Avis’s skill to know what his guests want and treat them accordingly has helped him gain recognition as one of the best restaurant managers in the industry. Not only has he steered his team to win Toptable’s 2008 Best Restaurant in London award, but Avis himself has been named the Academy of Food and Wine’s 2009 Restaurant Manager of the Year, as well as granted their Dalmore Award for Excellence, given to an ‘outstanding personality in the hospitality industry’.
“To win all these awards is amazing,” he said. “I’m elated because I’ve been recognised as the best in my industry that’s huge I couldn’t ask for more. I’m the proudest person that could be and it’s made me want to up my game even more. We’ve been here eight years and we got here because our strategy was a bit unique and my management style is a bit different.
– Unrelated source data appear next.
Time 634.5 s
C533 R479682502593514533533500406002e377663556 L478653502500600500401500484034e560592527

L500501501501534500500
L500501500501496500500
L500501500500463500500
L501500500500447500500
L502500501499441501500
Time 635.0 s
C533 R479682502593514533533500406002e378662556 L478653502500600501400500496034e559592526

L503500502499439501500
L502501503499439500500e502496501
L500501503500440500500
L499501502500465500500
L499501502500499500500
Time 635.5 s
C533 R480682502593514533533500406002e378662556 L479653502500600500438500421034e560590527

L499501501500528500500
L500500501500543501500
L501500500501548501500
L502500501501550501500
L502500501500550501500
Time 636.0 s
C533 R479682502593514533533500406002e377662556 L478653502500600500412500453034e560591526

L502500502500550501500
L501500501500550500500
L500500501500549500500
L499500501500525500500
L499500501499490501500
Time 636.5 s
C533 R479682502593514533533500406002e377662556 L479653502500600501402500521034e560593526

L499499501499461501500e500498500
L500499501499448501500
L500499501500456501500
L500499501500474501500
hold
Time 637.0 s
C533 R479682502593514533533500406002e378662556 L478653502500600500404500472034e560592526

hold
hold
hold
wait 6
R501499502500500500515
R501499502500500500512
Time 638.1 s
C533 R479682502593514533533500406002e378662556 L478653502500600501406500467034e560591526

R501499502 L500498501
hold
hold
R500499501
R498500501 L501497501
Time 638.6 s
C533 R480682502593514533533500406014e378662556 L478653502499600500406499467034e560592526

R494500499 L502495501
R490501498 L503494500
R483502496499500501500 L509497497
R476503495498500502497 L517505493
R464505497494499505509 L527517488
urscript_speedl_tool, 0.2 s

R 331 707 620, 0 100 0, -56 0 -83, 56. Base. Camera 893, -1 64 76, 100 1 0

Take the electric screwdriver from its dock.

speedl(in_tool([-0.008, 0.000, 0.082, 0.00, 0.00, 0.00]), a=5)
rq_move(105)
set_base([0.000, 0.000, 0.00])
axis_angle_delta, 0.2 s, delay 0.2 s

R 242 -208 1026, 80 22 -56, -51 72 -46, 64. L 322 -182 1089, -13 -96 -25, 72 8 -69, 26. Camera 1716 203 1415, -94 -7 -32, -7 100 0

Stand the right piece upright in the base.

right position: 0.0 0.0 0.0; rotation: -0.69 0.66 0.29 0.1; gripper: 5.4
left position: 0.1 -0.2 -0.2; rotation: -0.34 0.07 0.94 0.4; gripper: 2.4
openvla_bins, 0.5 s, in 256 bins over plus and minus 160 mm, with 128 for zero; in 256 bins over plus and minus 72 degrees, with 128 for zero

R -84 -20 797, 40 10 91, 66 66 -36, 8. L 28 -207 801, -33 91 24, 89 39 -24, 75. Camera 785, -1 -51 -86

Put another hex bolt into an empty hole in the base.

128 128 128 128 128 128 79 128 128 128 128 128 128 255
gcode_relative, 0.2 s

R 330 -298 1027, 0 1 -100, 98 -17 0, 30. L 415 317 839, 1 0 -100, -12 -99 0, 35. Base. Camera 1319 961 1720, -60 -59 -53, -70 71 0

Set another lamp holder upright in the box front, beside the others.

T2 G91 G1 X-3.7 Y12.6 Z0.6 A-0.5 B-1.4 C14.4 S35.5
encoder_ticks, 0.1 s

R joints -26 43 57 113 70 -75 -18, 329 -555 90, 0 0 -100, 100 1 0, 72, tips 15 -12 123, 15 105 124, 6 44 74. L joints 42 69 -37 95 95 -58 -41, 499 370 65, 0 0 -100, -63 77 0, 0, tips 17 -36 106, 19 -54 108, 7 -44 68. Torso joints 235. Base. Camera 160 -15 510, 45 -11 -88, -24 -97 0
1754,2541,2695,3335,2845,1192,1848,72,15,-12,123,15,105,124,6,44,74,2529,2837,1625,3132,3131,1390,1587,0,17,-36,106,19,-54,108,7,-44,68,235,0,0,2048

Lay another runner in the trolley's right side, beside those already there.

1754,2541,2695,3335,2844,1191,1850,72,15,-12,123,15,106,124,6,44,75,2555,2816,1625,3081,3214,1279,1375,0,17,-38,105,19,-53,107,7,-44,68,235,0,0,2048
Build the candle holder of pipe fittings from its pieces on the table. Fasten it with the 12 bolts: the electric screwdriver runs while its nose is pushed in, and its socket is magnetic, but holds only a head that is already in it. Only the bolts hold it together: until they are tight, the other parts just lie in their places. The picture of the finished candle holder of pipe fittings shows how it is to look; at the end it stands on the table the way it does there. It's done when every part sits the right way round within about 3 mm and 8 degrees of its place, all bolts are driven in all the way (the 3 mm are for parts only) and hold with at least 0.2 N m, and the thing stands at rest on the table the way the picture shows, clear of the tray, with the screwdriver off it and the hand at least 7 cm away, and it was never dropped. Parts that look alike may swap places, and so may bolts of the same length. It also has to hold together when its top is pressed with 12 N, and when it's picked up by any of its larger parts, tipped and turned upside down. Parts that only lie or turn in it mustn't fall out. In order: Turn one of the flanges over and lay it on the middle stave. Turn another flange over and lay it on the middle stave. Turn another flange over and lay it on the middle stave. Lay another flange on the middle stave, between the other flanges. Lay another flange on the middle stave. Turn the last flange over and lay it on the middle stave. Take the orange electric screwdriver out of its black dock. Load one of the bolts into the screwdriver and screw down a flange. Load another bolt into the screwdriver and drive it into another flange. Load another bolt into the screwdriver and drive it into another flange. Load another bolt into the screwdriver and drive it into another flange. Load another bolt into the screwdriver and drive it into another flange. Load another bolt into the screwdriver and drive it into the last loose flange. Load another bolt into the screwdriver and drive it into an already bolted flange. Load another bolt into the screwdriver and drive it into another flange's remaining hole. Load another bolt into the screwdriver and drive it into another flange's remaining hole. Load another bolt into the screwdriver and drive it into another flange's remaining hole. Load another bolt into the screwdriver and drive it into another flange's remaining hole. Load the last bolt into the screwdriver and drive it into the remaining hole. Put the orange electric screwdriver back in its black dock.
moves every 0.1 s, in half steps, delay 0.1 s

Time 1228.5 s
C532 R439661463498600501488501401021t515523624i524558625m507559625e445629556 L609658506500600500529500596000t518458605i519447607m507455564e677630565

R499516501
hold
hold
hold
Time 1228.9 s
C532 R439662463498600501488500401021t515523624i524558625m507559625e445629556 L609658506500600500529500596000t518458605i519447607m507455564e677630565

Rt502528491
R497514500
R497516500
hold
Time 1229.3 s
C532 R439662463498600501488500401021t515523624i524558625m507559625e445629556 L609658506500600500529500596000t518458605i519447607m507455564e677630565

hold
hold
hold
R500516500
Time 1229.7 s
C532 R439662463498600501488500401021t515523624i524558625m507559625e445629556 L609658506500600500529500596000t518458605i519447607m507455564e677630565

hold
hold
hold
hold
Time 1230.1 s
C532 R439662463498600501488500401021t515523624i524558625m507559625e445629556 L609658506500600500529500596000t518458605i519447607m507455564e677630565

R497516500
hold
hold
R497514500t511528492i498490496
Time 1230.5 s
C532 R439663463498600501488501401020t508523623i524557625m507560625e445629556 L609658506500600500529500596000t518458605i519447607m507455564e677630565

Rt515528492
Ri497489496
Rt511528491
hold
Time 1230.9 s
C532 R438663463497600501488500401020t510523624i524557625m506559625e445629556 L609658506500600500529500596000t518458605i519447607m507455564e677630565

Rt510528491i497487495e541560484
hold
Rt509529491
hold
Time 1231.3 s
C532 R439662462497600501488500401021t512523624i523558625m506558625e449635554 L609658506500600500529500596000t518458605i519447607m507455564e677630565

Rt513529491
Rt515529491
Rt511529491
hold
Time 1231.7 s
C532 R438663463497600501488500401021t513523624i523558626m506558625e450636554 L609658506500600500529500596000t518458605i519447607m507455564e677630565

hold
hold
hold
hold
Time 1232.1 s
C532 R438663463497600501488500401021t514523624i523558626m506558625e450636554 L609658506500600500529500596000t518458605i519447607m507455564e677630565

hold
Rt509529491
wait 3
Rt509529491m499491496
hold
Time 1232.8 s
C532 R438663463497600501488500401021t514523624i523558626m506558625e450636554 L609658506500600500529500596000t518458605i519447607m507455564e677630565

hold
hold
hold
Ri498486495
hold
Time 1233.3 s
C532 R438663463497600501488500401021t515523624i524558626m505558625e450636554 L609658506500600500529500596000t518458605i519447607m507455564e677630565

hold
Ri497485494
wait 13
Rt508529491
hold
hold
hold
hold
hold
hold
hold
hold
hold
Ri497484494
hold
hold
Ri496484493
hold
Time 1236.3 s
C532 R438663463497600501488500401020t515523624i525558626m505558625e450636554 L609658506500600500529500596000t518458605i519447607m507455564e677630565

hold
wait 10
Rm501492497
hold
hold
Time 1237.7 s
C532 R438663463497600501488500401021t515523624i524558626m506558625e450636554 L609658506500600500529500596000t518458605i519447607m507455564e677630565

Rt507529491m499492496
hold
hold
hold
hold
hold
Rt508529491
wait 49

“We need to go to a new level now, not with the intention of winning more awards, but to always be the best. It’s my responsibility now to keep raising the game of the restaurant scene in London, to keep inspiring managers that come through here.
“This is a serious industry. I came from washing dishes and am now an award-winning restaurant manager, which shows anyone can do it if they’re determined and passionate.”